Create External Data Source With KERBEROS in Jethro Client
Defining a connector between Jethro and a foreign Hive data source (schema) with KERBEROS.
Basic Syntax
CREATE EXTERNAL DATA SOURCE <new_data_source_name>TYPE = HIVE
LOCATION = [sub-protocol://]<host>:<port>/<db>;principal=<principal name>/<server name or IP address>@<KERBEROS domain>
credentials=<user name>/<password>
For example:
CREATE EXTERNAL DATA SOURCE hive_simple_test TYPE=HIVE LOCATION='jdbc:hive2://10.1.1.61:10000/simpletest;principal=hive/ip-10-1-1-116.us-west-2.compute.internal@JETHRO.COM' credentials=''/'';
Notes:
- Active KERBEROS ticket for user Jethro is needed.

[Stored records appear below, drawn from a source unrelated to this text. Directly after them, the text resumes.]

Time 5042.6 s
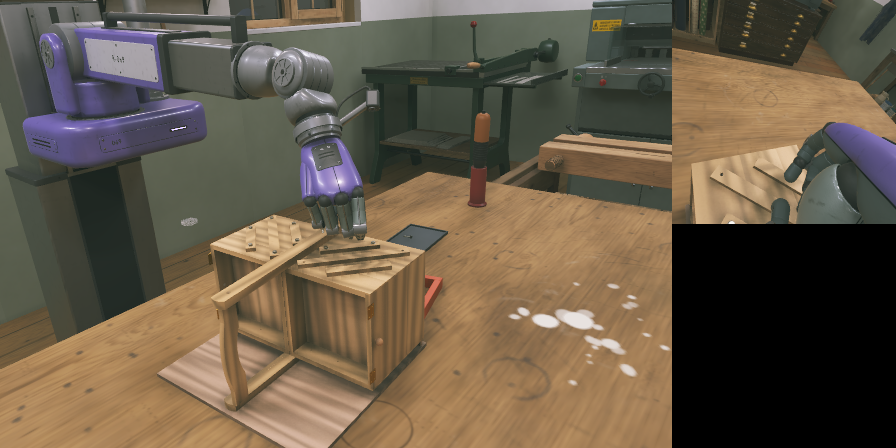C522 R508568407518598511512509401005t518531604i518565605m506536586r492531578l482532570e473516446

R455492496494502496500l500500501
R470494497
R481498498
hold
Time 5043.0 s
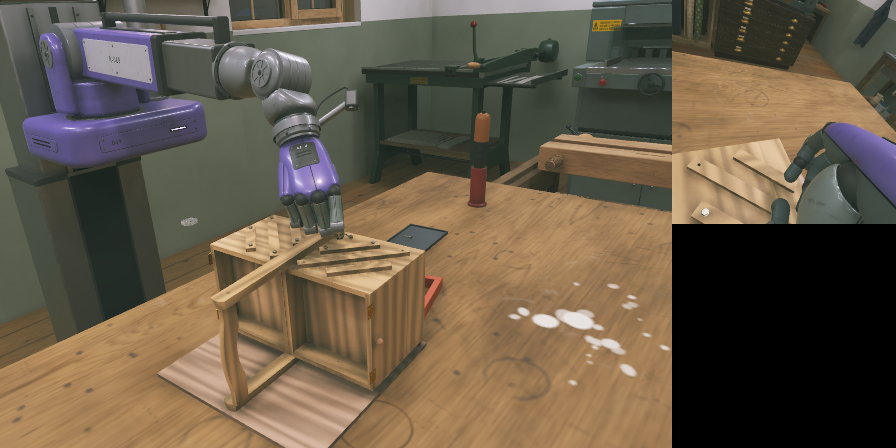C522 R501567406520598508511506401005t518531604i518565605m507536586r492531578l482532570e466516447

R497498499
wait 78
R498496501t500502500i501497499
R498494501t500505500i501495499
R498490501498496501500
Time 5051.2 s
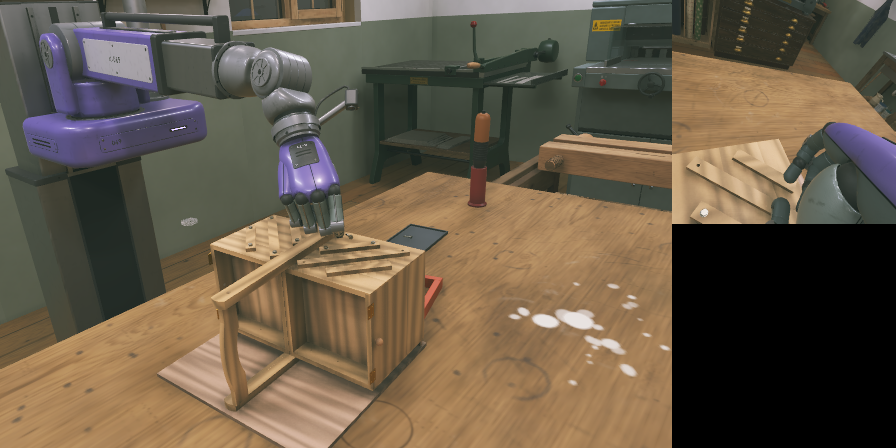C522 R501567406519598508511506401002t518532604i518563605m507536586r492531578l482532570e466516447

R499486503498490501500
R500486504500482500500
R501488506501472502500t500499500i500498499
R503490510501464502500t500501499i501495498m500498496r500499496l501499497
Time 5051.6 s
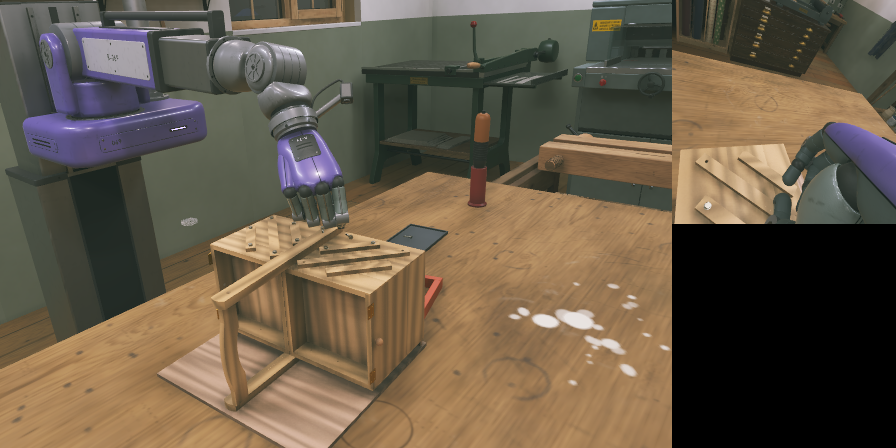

- Use principal which has access to hive (in the example above: “hive”)
- Use server name/IP address (In the example above: “ip-10-1-1-116.us-west-2.compute.internal”) that is connected to KERBEROS domain (in the example above: “JETHRO.COM”)

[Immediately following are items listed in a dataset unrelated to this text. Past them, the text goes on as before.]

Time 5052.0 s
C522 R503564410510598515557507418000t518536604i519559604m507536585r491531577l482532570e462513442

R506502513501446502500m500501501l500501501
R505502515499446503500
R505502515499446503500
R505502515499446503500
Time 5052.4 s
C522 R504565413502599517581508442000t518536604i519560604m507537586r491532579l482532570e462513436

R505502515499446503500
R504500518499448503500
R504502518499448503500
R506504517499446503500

Create Target Table in Jethro Client
Creating the target table in Jethro which will be populated with the data driven from the Hive data source table.
For example:
create table jethro_simple_test(
j_a STRING,
j_b STRING,
j_c STRING,
j_d STRING
);
Create External Table in Jethro Client
Creating a table in Jethro which is mapped to a foreign Hive data source table. It will use as an intermediate between Hive source table and Jethro Target Table and will allow loading the Hive source table data into Jethro Target Table using INSERT INTO command.
Basic Syntax
CREATE EXTERNAL TABLE <new_external_table_name>(
<column name><column_type>
….
<column name>
<column_type>
)
DATA_SOURCE=<existing_external_data_source_name>
LOCATION= <table_name_from_Hive_data_source>
For example:
CREATE EXTERNAL TABLE hive_ext_jethro_simple_test(
a STRING,
b STRING,
c STRING,
d STRING
)
DATA SOURCE=hive_simple_test
LOCATION='simple_test';
Additional information regarding External Table can be found here.
Loading Data Into Jethro Target Table in Jethro Client
Basic Syntax
Insert into <Target Table Name in Jethro> select * from <External Table in Jethro>
For example:
insert into jethro_simple_test select * from hive_ext_jethro_simple_test;